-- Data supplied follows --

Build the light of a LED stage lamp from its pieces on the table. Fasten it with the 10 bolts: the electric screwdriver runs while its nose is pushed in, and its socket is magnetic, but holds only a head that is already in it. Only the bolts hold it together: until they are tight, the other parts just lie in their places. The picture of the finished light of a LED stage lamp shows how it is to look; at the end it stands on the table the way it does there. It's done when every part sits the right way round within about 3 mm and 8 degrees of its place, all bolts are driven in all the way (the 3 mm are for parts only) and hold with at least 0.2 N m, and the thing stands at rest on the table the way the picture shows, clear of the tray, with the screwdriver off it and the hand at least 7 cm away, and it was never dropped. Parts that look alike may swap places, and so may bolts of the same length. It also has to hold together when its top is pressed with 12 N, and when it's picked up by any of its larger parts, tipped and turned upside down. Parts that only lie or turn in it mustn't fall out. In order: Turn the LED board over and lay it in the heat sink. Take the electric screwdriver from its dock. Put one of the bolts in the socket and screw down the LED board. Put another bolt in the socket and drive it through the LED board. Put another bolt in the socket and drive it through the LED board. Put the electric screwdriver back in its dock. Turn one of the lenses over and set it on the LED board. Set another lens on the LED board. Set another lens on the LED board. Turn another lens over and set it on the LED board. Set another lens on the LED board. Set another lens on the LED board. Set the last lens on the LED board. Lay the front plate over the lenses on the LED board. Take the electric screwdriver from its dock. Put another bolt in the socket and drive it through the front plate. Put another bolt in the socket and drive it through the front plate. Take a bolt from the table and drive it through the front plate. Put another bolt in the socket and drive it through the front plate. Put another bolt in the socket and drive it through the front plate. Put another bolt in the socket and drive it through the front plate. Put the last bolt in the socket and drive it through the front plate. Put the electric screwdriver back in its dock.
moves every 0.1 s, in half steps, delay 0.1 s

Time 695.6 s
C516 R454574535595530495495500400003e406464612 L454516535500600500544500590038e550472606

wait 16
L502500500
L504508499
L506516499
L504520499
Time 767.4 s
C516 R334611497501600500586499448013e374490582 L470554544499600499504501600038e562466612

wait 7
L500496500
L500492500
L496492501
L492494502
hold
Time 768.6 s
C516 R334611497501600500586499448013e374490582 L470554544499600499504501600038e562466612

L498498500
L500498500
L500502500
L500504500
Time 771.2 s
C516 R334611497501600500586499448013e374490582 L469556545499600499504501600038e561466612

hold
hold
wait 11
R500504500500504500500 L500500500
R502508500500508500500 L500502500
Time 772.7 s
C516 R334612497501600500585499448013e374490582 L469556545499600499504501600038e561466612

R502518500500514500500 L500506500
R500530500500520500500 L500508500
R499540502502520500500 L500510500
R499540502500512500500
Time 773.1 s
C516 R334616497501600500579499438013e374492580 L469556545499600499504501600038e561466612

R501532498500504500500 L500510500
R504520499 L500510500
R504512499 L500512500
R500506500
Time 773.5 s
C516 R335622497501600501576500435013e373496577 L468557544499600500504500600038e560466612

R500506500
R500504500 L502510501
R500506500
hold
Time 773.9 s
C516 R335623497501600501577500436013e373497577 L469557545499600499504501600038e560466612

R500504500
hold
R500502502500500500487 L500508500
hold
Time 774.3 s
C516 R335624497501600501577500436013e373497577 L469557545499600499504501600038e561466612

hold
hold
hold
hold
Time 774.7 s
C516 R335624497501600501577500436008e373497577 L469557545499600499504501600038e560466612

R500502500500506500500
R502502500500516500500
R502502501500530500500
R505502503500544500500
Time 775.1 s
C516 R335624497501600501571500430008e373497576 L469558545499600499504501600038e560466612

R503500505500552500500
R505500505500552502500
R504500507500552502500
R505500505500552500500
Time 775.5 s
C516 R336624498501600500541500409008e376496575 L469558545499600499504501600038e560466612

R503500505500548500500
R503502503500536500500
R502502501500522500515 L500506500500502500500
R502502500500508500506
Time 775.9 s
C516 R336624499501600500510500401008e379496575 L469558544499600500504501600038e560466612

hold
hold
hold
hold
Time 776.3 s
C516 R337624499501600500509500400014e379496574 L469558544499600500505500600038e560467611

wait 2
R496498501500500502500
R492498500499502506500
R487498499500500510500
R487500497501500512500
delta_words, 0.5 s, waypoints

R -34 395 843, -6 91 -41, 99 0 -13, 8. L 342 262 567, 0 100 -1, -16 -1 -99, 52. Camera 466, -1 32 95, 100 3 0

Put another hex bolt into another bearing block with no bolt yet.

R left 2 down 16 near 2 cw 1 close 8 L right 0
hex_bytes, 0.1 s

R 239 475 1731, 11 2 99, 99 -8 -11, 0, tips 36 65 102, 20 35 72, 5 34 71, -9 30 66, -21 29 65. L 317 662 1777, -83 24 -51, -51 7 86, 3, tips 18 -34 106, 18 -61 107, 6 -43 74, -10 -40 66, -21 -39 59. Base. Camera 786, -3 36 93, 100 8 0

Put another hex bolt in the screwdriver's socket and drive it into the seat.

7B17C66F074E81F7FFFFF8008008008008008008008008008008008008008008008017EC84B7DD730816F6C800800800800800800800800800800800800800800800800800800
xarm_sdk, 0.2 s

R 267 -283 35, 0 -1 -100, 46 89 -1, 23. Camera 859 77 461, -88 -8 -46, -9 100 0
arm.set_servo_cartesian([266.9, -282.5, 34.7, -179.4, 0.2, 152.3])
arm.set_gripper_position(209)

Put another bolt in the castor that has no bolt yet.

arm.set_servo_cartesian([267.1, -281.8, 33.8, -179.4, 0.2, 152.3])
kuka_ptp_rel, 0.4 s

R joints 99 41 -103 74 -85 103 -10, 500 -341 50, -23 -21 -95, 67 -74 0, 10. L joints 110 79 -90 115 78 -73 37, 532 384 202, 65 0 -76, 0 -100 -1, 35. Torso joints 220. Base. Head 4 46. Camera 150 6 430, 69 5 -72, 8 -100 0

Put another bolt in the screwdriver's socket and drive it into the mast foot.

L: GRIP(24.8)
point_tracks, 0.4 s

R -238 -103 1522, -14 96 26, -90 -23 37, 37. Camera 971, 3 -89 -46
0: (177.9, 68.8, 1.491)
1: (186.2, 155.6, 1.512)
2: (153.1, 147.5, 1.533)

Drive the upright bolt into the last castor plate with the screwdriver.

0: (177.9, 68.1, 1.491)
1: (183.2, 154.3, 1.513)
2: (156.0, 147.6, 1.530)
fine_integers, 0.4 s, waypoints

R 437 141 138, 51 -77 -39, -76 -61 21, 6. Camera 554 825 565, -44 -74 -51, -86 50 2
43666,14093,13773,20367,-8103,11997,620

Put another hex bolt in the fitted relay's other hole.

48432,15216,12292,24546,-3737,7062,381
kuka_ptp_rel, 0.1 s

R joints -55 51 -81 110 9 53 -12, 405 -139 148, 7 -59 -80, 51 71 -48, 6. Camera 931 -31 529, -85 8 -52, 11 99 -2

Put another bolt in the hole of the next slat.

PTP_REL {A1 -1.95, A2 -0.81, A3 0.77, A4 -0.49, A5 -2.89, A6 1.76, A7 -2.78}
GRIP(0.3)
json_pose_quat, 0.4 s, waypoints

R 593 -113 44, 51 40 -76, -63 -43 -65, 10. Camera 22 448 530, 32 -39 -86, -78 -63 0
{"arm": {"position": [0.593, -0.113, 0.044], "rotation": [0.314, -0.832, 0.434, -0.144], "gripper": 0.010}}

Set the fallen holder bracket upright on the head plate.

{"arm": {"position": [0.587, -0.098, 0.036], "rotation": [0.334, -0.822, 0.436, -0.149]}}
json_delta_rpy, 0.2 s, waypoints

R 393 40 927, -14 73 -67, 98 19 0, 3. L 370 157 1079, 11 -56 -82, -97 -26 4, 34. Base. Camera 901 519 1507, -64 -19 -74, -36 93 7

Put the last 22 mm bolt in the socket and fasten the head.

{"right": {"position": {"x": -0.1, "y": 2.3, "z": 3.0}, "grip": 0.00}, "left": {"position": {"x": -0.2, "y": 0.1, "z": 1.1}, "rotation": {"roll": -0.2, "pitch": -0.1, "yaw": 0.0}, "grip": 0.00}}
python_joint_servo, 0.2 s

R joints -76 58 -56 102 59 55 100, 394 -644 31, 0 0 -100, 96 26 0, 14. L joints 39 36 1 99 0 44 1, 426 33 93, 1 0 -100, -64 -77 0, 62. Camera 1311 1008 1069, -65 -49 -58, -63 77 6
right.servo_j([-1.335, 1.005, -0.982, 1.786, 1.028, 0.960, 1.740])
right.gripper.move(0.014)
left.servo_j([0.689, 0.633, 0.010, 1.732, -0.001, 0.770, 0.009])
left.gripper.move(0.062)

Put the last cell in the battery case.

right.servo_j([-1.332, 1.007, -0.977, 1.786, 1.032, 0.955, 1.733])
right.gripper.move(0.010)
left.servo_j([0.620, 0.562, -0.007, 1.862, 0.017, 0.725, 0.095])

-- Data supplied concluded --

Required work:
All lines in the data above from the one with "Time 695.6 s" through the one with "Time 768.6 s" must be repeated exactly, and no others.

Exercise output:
Time 695.6 s
C516 R454574535595530495495500400003e406464612 L454516535500600500544500590038e550472606

wait 16
L502500500
L504508499
L506516499
L504520499
Time 767.4 s
C516 R334611497501600500586499448013e374490582 L470554544499600499504501600038e562466612

wait 7
L500496500
L500492500
L496492501
L492494502
hold
Time 768.6 s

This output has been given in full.